Dunia usaha dan dunia industri juga harus dilibatkan sejak awal. Industri tidak cukup hanya menjadi tempat praktik kerja lapangan. Industri perlu menjadi mitra dalam penyusunan kurikulum, pengembangan teknologi, sertifikasi kompetensi, peningkatan kapasitas guru, pengembangan teaching factory, hingga penyerapan lulusan.
Sementara pemerintah daerah harus memastikan ekosistem regulasi dan pengawasan mendukung sekolah untuk berkembang.
Dengan kata lain, BLUD SMK membutuhkan ekosistem, bukan sekadar keputusan kepala daerah.
Menuju SMK yang Tidak Bergantung pada Anggaran Semata
Kemandirian sekolah bukan berarti sekolah harus membiayai seluruh kebutuhannya sendiri. Negara dan pemerintah daerah tetap memiliki kewajiban dalam penyelenggaraan pendidikan.
Namun, sekolah juga harus diberi kesempatan untuk mengoptimalkan potensi yang dimilikinya.
SMK memiliki aset berupa sumber daya manusia, peralatan praktik, laboratorium, workshop, kompetensi keahlian, serta kreativitas siswa dan guru. Jika seluruh potensi tersebut dikelola secara profesional dalam kerangka pendidikan, bukan tidak mungkin SMK mampu menghasilkan nilai ekonomi sekaligus nilai sosial.
Di sinilah semangat enterprising government menjadi relevan: pemerintah tidak hanya menghabiskan anggaran, tetapi juga mampu mengoptimalkan sumber daya publik untuk menciptakan manfaat yang lebih besar bagi masyarakat.
Pada akhirnya, tujuan BLUD SMK bukanlah membuat sekolah menjadi “kaya”. Tujuannya adalah membuat sekolah lebih lincah, produktif, responsif, transparan, dan mampu memberikan layanan pendidikan yang lebih baik.
Kemandirian finansial hanyalah salah satu hasil. Tujuan akhirnya tetap sama: menghasilkan lulusan SMK yang kompeten, berkarakter, siap bekerja, mampu berwirausaha, dan memiliki daya saing.
Karena itu, sudah saatnya BLUD SMK tidak dipandang sebagai sekadar inovasi administrasi keuangan. BLUD harus dilihat sebagai instrumen reformasi tata kelola pendidikan vokasi.

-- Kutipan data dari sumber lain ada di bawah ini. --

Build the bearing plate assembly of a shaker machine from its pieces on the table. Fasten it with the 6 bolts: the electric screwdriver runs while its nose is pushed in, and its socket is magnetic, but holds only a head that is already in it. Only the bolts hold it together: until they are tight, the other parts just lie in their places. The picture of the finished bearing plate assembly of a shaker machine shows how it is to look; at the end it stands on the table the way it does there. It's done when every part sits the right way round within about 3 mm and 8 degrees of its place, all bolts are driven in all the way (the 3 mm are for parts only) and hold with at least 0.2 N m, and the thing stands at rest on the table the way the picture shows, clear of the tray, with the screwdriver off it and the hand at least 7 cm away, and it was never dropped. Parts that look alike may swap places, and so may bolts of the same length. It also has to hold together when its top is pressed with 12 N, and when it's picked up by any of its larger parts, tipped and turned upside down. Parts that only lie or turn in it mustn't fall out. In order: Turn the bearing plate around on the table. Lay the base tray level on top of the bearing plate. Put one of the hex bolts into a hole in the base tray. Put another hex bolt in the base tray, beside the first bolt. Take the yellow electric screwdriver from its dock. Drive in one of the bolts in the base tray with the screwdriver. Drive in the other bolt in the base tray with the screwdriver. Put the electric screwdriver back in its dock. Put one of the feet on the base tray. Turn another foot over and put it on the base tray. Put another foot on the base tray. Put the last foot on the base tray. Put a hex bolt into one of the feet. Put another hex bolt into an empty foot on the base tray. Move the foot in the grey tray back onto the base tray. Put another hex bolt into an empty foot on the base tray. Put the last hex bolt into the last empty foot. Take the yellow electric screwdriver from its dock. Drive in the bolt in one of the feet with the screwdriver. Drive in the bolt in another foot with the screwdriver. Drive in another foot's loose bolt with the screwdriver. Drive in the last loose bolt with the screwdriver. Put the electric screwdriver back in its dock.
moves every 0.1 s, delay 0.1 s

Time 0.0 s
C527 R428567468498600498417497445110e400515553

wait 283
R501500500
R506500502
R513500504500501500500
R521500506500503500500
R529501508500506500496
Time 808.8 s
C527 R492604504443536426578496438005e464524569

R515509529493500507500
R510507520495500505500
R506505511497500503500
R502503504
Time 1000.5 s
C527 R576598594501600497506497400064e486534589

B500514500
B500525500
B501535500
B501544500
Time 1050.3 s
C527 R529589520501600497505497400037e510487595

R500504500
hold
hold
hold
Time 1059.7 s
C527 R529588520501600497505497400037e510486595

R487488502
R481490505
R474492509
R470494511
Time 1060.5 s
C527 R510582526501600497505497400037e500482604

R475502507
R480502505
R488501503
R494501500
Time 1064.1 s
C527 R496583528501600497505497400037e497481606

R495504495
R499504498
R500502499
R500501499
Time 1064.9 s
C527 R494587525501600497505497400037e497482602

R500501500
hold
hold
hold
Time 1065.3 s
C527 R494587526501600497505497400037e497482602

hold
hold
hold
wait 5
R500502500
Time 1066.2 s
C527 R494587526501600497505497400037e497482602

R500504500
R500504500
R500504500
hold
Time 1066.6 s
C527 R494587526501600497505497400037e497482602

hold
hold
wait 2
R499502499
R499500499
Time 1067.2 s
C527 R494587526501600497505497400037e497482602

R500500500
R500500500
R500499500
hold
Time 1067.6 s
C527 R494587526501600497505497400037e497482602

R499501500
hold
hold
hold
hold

Fleksibilitas tanpa akuntabilitas akan melahirkan risiko. Sebaliknya, akuntabilitas tanpa fleksibilitas dapat membuat sekolah terjebak dalam birokrasi yang lamban.
Yang dibutuhkan adalah keduanya: sekolah yang fleksibel dalam bergerak, tetapi kuat dalam mempertanggungjawabkan setiap langkahnya.
BLUD bukan tujuan akhir. Ia adalah kendaraan untuk membawa SMK menuju kemandirian, fleksibilitas, dan akuntabilitas—dengan satu orientasi utama: mutu pendidikan dan masa depan peserta didik.